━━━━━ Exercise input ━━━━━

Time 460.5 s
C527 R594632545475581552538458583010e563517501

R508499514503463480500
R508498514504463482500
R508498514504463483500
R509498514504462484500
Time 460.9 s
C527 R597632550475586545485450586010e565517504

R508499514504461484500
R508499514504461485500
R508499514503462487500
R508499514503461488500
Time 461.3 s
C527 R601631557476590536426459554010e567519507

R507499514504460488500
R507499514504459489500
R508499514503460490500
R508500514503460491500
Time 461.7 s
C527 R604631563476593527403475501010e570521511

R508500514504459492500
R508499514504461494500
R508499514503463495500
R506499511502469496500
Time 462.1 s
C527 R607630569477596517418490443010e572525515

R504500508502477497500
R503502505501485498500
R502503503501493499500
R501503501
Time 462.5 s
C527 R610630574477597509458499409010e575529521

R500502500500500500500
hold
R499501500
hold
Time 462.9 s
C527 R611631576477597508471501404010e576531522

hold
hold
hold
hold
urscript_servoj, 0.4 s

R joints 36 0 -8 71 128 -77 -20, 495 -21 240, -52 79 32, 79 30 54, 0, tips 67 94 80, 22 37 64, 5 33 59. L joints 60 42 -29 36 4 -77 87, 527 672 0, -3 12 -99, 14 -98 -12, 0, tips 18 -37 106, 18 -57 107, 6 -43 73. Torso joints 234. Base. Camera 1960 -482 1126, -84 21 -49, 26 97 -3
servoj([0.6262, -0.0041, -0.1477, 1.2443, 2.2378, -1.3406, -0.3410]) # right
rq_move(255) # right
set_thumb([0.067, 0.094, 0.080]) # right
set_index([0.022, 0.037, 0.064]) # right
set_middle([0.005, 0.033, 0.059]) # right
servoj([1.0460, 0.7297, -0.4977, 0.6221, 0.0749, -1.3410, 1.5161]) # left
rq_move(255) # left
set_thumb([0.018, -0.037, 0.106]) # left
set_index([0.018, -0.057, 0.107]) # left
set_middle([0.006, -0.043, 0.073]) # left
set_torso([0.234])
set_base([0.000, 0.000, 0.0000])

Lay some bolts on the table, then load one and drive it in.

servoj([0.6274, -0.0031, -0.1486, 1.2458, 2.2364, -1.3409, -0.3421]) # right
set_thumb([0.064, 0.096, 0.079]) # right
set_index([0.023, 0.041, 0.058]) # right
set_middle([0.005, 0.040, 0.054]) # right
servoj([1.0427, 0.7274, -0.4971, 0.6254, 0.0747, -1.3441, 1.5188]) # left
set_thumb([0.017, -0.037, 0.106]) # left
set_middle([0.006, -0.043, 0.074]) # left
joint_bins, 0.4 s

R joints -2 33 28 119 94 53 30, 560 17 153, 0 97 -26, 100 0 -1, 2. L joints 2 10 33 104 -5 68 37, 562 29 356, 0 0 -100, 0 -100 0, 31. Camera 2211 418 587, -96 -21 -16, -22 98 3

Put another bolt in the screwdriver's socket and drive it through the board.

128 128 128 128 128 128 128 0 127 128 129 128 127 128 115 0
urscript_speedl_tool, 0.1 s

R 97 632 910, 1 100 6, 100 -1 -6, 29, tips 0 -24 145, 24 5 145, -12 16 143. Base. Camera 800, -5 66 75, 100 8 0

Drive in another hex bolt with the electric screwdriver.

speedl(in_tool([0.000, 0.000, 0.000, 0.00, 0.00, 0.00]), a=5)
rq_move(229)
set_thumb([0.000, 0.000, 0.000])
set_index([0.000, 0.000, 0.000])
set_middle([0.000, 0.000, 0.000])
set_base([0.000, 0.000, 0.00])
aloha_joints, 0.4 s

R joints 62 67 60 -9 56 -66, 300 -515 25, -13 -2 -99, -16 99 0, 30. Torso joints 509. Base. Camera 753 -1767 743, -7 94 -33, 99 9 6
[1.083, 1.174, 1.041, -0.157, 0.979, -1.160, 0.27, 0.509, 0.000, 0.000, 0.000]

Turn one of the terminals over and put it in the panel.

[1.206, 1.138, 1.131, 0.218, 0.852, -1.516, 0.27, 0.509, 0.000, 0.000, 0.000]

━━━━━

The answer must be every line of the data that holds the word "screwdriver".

Put another bolt in the screwdriver's socket and drive it through the board.
Drive in another hex bolt with the electric screwdriver.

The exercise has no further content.